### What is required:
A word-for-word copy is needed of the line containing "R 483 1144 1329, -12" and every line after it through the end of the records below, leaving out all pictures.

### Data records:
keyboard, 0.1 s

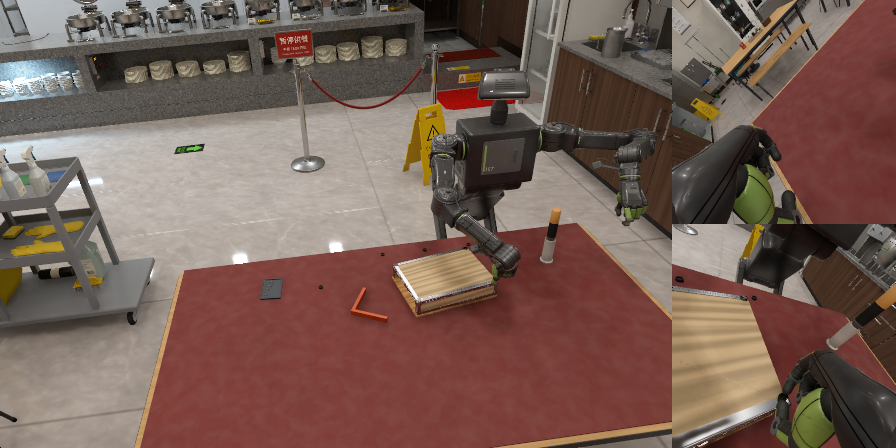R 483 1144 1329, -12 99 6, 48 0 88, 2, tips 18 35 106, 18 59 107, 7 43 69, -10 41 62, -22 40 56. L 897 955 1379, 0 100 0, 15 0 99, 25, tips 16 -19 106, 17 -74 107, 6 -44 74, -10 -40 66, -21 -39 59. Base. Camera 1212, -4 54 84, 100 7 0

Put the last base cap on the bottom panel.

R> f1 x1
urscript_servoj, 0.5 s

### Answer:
R 483 1144 1329, -12 99 6, 48 0 88, 2, tips 18 35 106, 18 59 107, 7 43 69, -10 41 62, -22 40 56. L 897 955 1379, 0 100 0, 15 0 99, 25, tips 16 -19 106, 17 -74 107, 6 -44 74, -10 -40 66, -21 -39 59. Base. Camera 1212, -4 54 84, 100 7 0

Put the last base cap on the bottom panel.

R> f1 x1
urscript_servoj, 0.5 s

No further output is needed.